Measuring Asymmetric latency via NTP, part 2

See the first part for the math

Let's use a third party (stratum 2) observer to compare the stratum 1 NTP clocks.

Round trip times

First, a graph of the $rtt times from the third party to various stratum 1 NTP clocks. This is best to be both flat and as low as possible. But flat is more important. You can see that the NTP clock behind the cable modem "sandfish" is not very flat, and has a 4.2ms standard deviation.

NTP Offsets

Next, NTP's recorded clock offsets. The "smq", "lon", and "your" clocks all move in same direction at the same time, and are mostly mirrors of each other.

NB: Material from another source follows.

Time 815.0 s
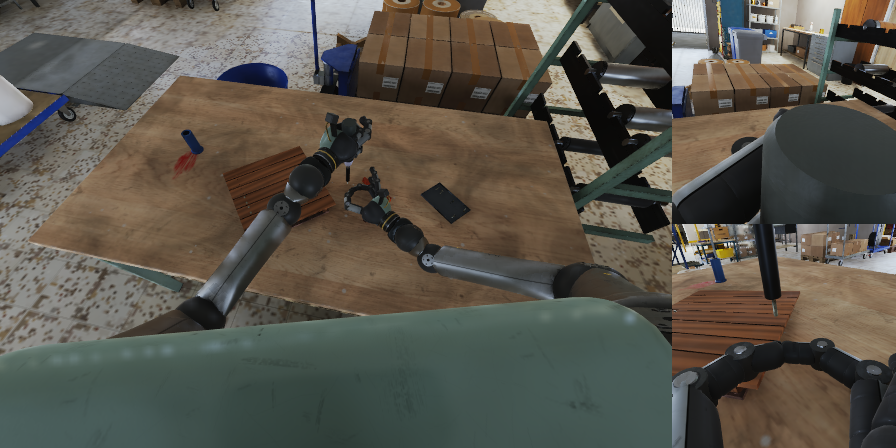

By comparison, the "sandfish" clock moves as mostly noise.

DOCSIS upstream

If we compare the "sandfish" clock's $response_latency to the other clock's offsets, it doesn't match very well. This is the modem-to-internet direction. The other clocks are shifted by a static 17.235ms and 18.235ms.

DOCSIS downstream

If we compare the "sandfish" clock's $request_latency to the other clock's offsets, it fits very well. It has more noise (jitter) than the other clocks, but the overall pattern is easy to see. The other clocks are shifted a static 6.175ms and 5.175ms. This is the internet-to-modem direction.

Summary

The round trip time averages 23.4ms. If this third party observer has the proper offset (and it might not), it takes 5.2ms for the request to arrive and 18.2ms for the response to return. The path the request takes is over Hurricane Electric and the response goes over TeliaSonera.